Abstract:
Reverse gear synchronizing for a transmission of the type commonly used on large off-road vehicles is accomplished without the use of a reverse gear synchronizing clutch. The input shaft of the transmission carries a high and low gear separated by a high/low synchronizer clutch. Also, carried on the input shaft is a reverse gear and conventional clutch. A shift rod has a first shifting collar in shifting communication with the high/low synchronizer clutch and a second shifting collar in communication with the reverse clutch. A cam containing travel channels is in linked communication with the shifting collars such that movement of the cam produces clutch movement to engage the high, low, or reverse gear. The travel channels of the cam are so defined to enable relative movement between the high/low synchronizer and reverse clutch, whereby clashing between the reverse clutch and pin of the reverse gear is eliminated when the transmission gearing is changed from neutral to reverse.

Description:
CROSS REFERENCE TO RELATED APPLICATION 
     This application is a continuation-in-part of U.S. application Ser. No. 111,315, filed on Jan. 11, 1980, now abandoned. 
    
    
     BACKGROUND OF THE INVENTION 
     This invention relates to vehicle transmissions and, more particularly, to a transmission of the multi-range, multi-speed type commonly used in large off-road vehicles. 
     Current multi-range transmissions used on large off-road vehicles utilize a high/low synchronizer for gear shifting. However, reverse gear shifting is exacted using a conventional gear clutch because of space and cost considerations. When the main clutch assembly is released, the main clutch assembly being the means of transmitting torque to the transmission from the vehicle engine, a resulting drag causes the input shaft to experience a continued torque which in turn causes the reverse gear and reverse clutch to rotate out of synchronization. Therefore, upon shifting the conventional gear clutch to the reverse gear, clashing between the clutch and reverse gear pin results, especially when the vehicle engine is running at a high R.P.M. 
     This invention provides a means of stopping the reverse gear and gear pin from rotating to prevent clashing when shifting the transmission from neutral to reverse. 
     SUMMARY OF THE INVENTION 
     A transmission of the type used on large off-road vehicles generally includes an input shaft or an output shaft, a gear shaft and one or more countershafts. The input shaft carries a high and low gear separated by a high/low synchronizer clutch. Also, carried on the input shaft is a reverse gear and conventional clutch therefor. The gear shaft contains a plurality of gears and clutching means therefor. 

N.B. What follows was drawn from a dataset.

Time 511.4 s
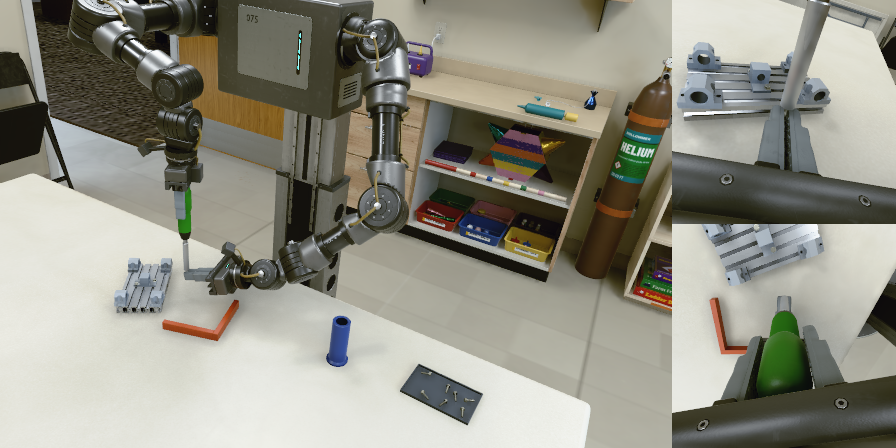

     Customarily, prior to shifting the vehicle transmission to reverse gearing, the vehicle will be stopped resulting in the output shaft being stopped. Since the gear shaft is in communication with the output shaft, the gear shaft will also be stopped. By momentarily engaging the high gear on the input shaft and, thereby, communicating the input shaft to the gear shaft, the input shaft is stopped. Also, the reverse gear is stopped by motion transmission through the transmission countershafts. The reverse clutch can now engage the reverse gear without clashing between the reverse gear pin and clutch. 
     To accomplish the desired reverse clutching action, a first shift rod carries a first shift collar in shifting communication with the high/low synchronizer clutch, and a second shift collar in communication with the reverse clutch. Each shift collar includes a travel pin which is placed in a corresponding travel groove on a cam such that movement of the cam dictates the clutching action of the high, low and reverse gears. By proper definition of the travel grooves the desired clutching action can be achieved, gear engagement of the gear shaft being accomplished in the conventional manner. 
     It is an objective of the present invention to achieve reverse gear synchronizing in a multi-range transmission of the type used in large off-road vehicles without the use of additional synchronizers. 
    
    
     BRIEF DESCRIPTION OF THE DRAWINGS 
     FIG. 1 is a fragmentary elevational view, partly in section, illustrating a transmission. 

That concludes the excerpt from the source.